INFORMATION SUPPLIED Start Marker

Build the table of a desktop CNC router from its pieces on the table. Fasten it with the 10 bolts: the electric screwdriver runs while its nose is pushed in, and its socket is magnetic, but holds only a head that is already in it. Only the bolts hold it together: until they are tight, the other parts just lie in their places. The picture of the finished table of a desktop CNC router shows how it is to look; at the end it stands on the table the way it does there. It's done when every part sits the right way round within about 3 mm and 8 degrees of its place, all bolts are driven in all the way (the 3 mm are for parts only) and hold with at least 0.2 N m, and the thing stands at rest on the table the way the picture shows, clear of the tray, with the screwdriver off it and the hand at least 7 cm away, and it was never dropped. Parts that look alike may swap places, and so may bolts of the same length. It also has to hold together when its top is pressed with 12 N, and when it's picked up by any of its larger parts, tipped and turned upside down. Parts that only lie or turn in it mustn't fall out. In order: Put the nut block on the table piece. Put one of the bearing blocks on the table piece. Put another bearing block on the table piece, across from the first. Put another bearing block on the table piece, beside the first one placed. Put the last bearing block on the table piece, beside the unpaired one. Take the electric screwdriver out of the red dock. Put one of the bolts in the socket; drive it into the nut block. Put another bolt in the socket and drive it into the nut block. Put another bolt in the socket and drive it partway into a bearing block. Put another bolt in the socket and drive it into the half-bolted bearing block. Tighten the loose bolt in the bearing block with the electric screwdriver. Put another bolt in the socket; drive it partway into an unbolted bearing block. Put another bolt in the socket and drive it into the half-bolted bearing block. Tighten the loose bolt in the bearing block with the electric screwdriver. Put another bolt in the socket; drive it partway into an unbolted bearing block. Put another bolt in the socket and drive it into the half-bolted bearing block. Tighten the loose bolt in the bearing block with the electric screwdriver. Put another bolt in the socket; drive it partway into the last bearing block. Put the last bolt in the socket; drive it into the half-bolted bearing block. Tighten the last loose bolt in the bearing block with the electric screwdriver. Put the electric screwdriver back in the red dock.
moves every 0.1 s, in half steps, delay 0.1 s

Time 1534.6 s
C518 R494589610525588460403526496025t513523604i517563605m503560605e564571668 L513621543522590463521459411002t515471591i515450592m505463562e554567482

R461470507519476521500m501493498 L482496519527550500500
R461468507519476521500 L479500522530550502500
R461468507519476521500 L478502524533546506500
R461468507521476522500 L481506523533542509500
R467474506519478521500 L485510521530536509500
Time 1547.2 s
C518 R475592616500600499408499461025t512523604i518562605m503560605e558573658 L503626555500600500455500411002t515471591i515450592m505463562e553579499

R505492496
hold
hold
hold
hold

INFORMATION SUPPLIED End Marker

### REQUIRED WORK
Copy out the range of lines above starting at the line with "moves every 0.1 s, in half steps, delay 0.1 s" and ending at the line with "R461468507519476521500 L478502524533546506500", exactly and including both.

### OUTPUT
moves every 0.1 s, in half steps, delay 0.1 s

Time 1534.6 s
C518 R494589610525588460403526496025t513523604i517563605m503560605e564571668 L513621543522590463521459411002t515471591i515450592m505463562e554567482

R461470507519476521500m501493498 L482496519527550500500
R461468507519476521500 L479500522530550502500
R461468507519476521500 L478502524533546506500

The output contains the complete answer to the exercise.